Memory Bandwidth (RAM)
When running Lumerical simulation, large amounts of data must be continuously transferred between the RAM and CPU. When the memory bus is unable to transfer data fast enough, the processor is forced to wait, limiting the overall speed of your simulation. For example, on a typical desktop computer with 8 cores, the simulation speed might increase by a factor of 2-3x when using eight cores compared to one core. Therefore, when purchasing a computer, having a fast memory bandwidth is very important.
CPU Core Count
Our simulation tools will try and use all of your CPU cores to run as quickly as possible. However, as we learned above, our simulation is memory bandwidth limited, so adding more cores does not always make the simulation go faster. The speedup that most users see when moving to higher core count CPUs is most often due to other (memory related) improvements to the CPU architecture.

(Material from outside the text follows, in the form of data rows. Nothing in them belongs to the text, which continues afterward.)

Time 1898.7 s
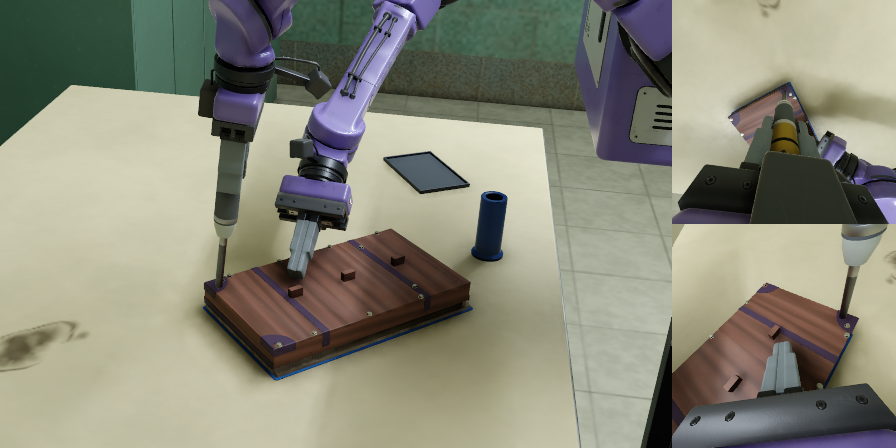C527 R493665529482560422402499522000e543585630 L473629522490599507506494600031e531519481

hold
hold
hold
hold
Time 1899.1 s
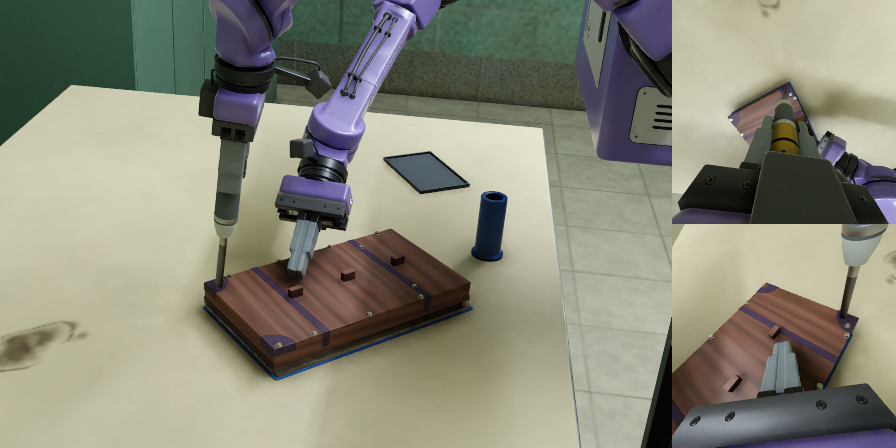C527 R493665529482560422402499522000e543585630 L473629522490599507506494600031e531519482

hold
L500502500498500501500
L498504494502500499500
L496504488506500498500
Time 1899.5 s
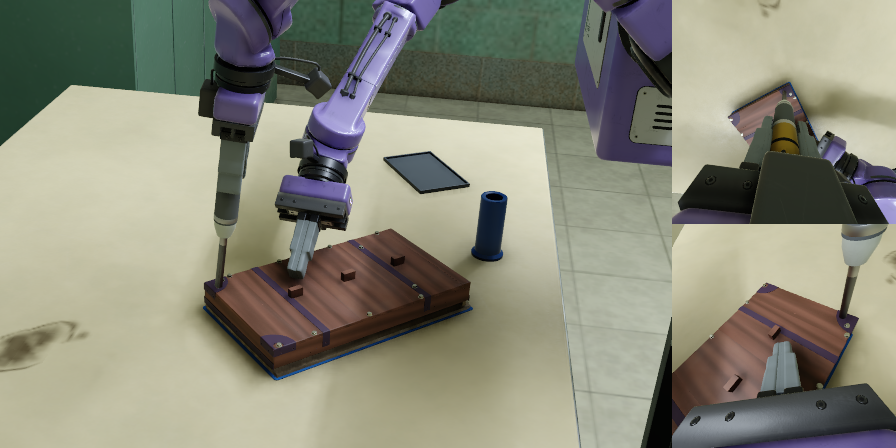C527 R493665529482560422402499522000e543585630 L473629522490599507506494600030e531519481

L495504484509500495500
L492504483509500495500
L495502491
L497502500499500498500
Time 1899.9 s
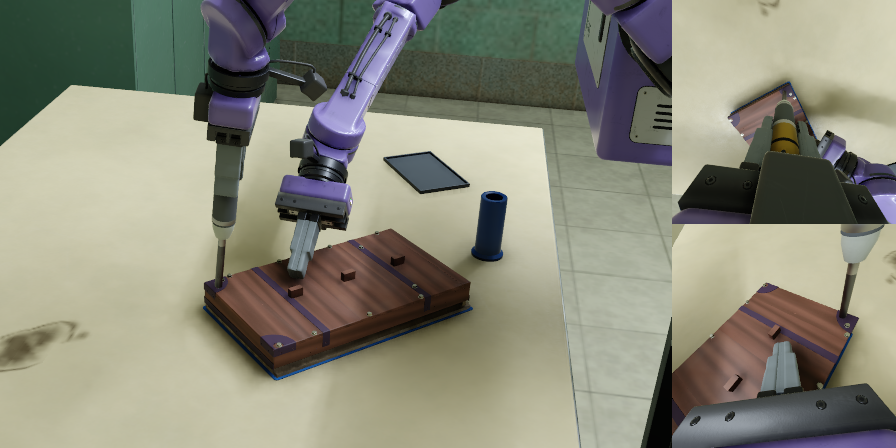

Most CPUs’ support hyper-threading, which allows the operating system to treat each physical CPU core as two logical cores. This feature does not provide any speed increase for FDTD simulations because the overall performance bottleneck is the data transfer rate between the CPU and RAM, not the actual computing capability of the cores.
CPU Clock Speed
The CPU clock speed is typically not the most important factor for Lumerical simulation speeds. While a faster clock speed does allow each core to run more quickly, the overall simulation speed is limited by the access between CPU and RAM.
Workstations With Multiple CPU’s
Workstations with multiple CPU’s are a good way to increase the simulation speed. The most important factor is that each CPU has its own memory bus connection to the RAM. As explained above, the data transfer rate between CPU and RAM is the performance bottleneck, so having one memory bus per CPU allows the simulation speed scale very well with the number of CPU’s.
Intel Xeon Gold 5115has a ‘
Maximum memory bandwidth’ of 107 GB/s. Up to 4 of these processors can be installed in a single workstation, which would give a total bandwidth of 4 x 107 = 430 GB/s. To achieve optimum performance, DDR4-2400 memory modules should be used.
Clusters (Multiple Computers on a Network)
In applications where a single computer is not enough, multiple computers can be connected over a network to form a “cluster”. FDTD Solutions supports 2 modes when running on a cluster: running multiple simulations across a network (Concurrent Parametric Computing) and running a single, large complex simulation across multiple computers (Distributed Computing).
Network Speed and Latency
- When running a simulation locally on a single computer, the network speed does not have any effect on the simulation speed.
- When running a simulation remotely on a single computer, or running multiple simulations on a cluster (ie. a sweep or optimization), network latency has no effect on the simulation speed, and network speed will only affect how fast results can be retrieved.
- When running a single, large simulation across multiple computers , the network speed is extremely important - high speed, low latency interconnects such as InfiniBand are recommended in such cases.
You can use cloud computing services to evaluate the latest hardware before making a purchasing decision, or in cases where a long term hardware investment does not make sense:
- Amazon Web Services: Instance Types “General Purpose” and “Compute Optimized”. Running FDTD Solutions on AWS .
- Microsoft Azure: Instance Types: “General Purpose”, “Compute Optimized”, and “High Performance Computing”. Running FDTD Solutions on Microsoft Azure .
Starting with the 2023 R2 release, Lumerical FDTD now supports GPU processing. See this Knowledge Base (KB) for more information.
Notes: All the above examples are not intended to be endorsements of these models or brands. They are simply examples used to illustrate the points described in the page.